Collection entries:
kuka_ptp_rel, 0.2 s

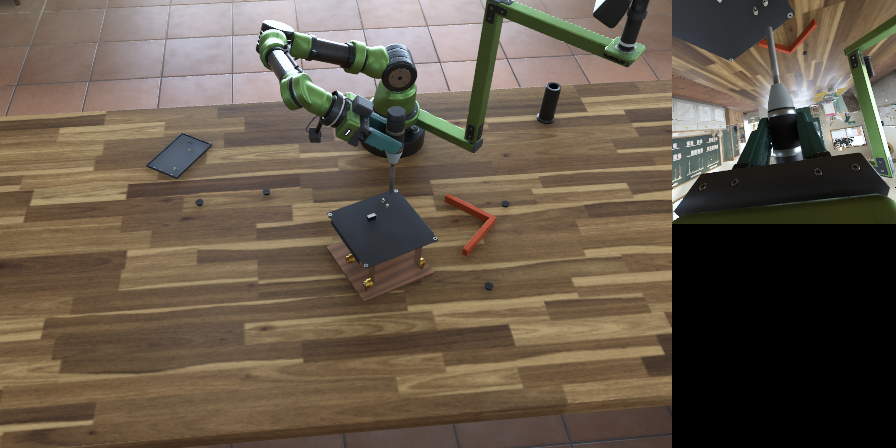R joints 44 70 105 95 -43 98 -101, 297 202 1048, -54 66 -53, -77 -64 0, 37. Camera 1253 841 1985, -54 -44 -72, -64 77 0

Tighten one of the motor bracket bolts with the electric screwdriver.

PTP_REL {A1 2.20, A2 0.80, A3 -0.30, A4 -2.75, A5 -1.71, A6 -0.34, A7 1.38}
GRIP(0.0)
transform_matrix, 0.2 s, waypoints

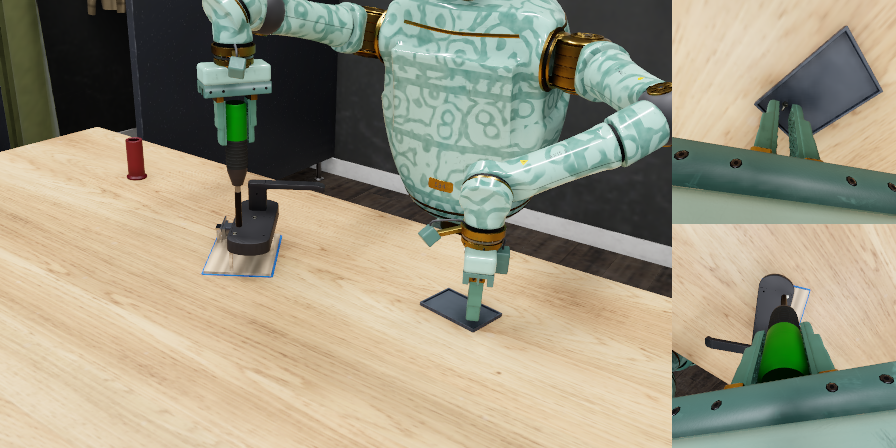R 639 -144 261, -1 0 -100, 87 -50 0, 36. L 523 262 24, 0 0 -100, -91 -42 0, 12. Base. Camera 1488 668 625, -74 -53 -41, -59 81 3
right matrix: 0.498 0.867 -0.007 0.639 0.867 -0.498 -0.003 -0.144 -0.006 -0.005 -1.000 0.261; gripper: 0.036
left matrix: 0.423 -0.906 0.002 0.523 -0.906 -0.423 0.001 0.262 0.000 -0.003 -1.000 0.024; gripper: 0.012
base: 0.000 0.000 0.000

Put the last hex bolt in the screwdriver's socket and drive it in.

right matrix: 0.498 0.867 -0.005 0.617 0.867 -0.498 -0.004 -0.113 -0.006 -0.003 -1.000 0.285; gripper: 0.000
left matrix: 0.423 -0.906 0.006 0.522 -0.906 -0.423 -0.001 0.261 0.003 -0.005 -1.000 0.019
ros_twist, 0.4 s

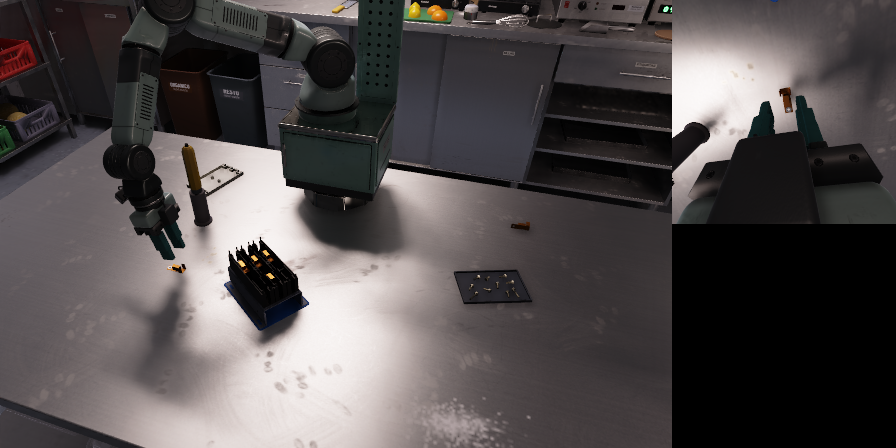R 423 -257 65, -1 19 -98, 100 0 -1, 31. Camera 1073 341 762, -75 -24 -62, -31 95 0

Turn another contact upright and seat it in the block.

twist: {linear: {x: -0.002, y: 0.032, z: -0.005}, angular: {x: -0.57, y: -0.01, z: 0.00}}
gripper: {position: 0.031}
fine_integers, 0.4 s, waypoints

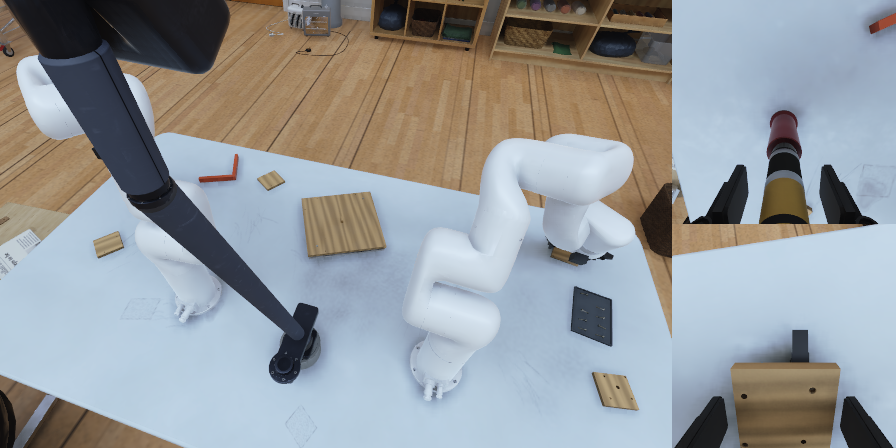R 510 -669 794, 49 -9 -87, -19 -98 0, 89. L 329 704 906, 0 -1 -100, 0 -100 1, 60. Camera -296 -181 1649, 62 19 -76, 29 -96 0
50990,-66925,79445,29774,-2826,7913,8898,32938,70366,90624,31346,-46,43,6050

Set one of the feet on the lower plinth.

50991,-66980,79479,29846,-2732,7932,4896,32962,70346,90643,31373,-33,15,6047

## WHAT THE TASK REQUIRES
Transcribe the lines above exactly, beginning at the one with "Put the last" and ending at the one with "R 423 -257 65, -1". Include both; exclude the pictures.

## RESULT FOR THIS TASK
Put the last hex bolt in the screwdriver's socket and drive it in.

right matrix: 0.498 0.867 -0.005 0.617 0.867 -0.498 -0.004 -0.113 -0.006 -0.003 -1.000 0.285; gripper: 0.000
left matrix: 0.423 -0.906 0.006 0.522 -0.906 -0.423 -0.001 0.261 0.003 -0.005 -1.000 0.019
ros_twist, 0.4 s

R 423 -257 65, -1 19 -98, 100 0 -1, 31. Camera 1073 341 762, -75 -24 -62, -31 95 0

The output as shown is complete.